13. I suggest that the correct question to certify to the Florida Supreme Court is not the one posed by the majority; rather, it should be:May a person who intentionally directs that title be issued in his name as co-owner, by completing a sworn application for title in conjunction with the purchase of the automobile, avoid liability under the dangerous instrumentality doctrine by giving the car away?
14. Appellant raises a fall-back issue that the verdict is against the manifest weight of the evidence and, therefore, the trial court erred in denying her motion for new trial. This court has consistently held that “[t]he question for an appellate court is not whether or not the evidence was contrary to the manifest weight of the evidence presented below. Indeed that is the question addressed to the trial court on motion for a new trial. Rather, the appellate court is limited to considering whether or not the trial court abused its discretion in denying a new trial.” Dewitt v. Maruhachi Ceramics of Am., Inc., 770 So.2d 709, 711 (Fla. 5th DCA 2000); see also Pena v. Vectour of Fla., Inc., 30 So.3d 691 (Fla. 1st DCA 2010); Rosario–Paredes v. J.C. Wrecker Serv., 975 So.2d 1205, 1207 (Fla. 5th DCA), review denied, 990 So.2d 1059 (Fla.2008). I will not address this issue any further other than to say, based on this record, we cannot conclude that the trial court abused its discretion in denying Appellant's motion for new trial.

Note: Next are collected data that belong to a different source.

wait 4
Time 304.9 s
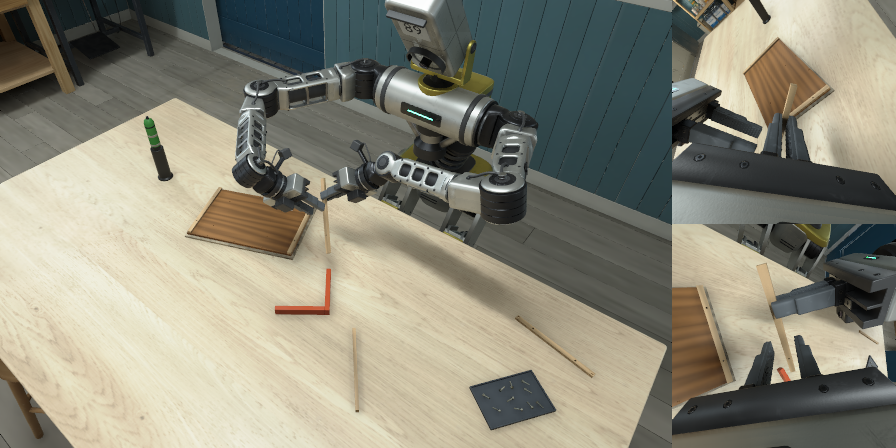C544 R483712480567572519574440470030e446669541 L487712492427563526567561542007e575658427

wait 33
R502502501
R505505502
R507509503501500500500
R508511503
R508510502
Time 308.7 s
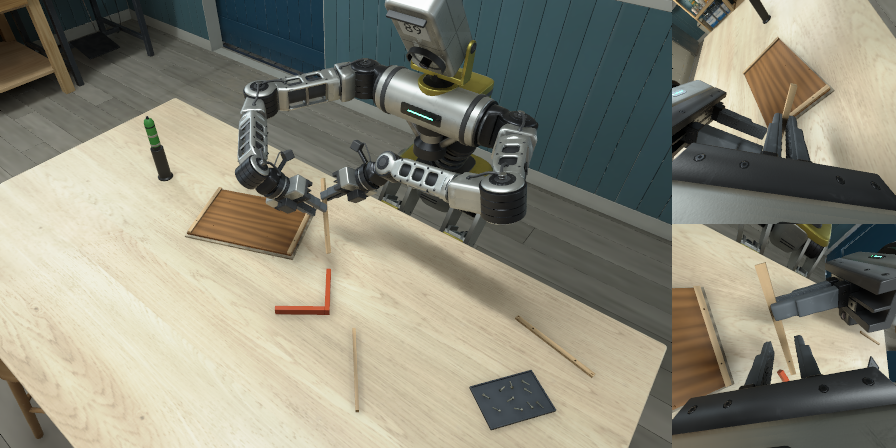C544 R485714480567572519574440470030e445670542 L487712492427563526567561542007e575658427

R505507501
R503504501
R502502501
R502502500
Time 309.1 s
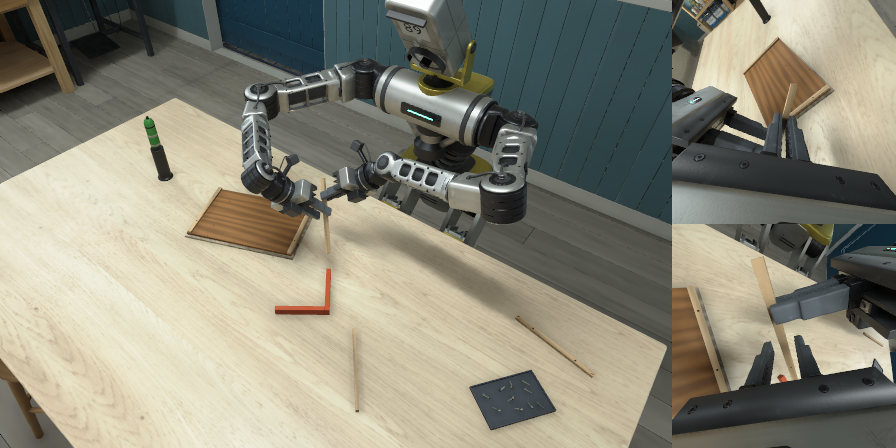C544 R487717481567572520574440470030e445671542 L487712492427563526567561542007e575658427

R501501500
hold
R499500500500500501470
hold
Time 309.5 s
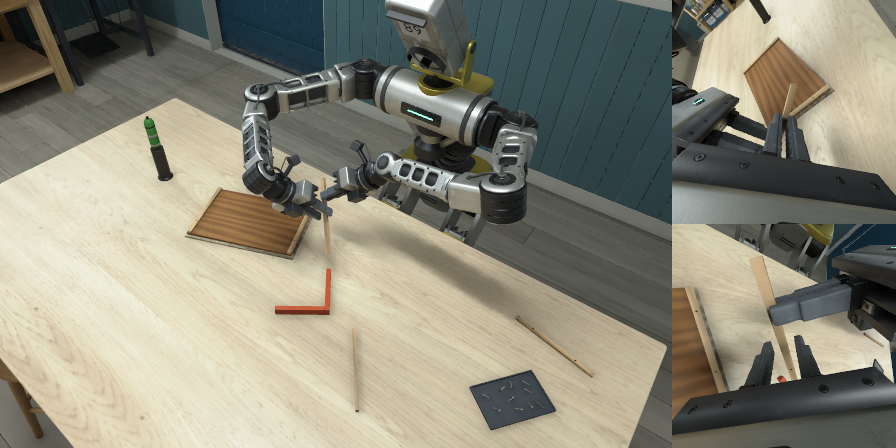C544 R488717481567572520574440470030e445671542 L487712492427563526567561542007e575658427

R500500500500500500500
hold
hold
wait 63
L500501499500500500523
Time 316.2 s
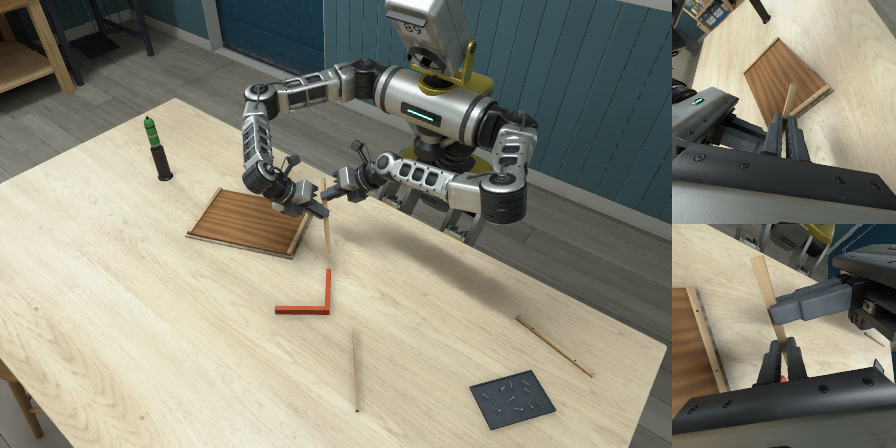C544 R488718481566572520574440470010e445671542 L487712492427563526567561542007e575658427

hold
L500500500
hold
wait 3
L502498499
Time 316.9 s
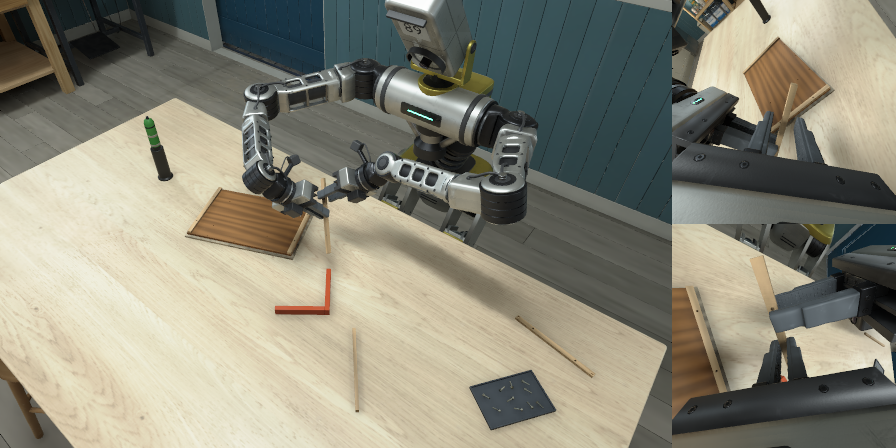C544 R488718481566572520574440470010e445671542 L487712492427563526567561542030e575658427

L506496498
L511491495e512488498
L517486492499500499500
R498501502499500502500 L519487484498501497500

15. This jury instruction has been renumbered 401.14(a) without change. See In re Standard Jury Instructions in Civil Cases, 35 So.3d 666 (Fla.2010).
16. See Charles W. Ehrhardt, Florida Evidence § 401.1 at 133 (2007 ed.) (“Included within the section 90.401 definition of relevancy is the concept of materiality; the evidence must tend to prove or disprove a material fact. When evidence is offered to prove a fact which is not a matter in issue, it is said to be immaterial.” (footnote omitted)); Jordan ex rel. Shealey v. Masters, 821 So.2d 342, 349 (Fla. 4th DCA 2002) (quoting Ehrhardt); see also Sims v. Brown, 574 So.2d 131, 134 (Fla.1991) (stating that the test of materiality is the “bearing on a fact to be proved”).
ORFINGER, C.J., LAWSON, EVANDER and COHEN, JJ., concur. GRIFFIN, J., dissents, with opinion in which SAWAYA and PALMER, JJ., concur. SAWAYA, J., dissents, with opinion in which PALMER, J., concurs. JACOBUS, J., recuses.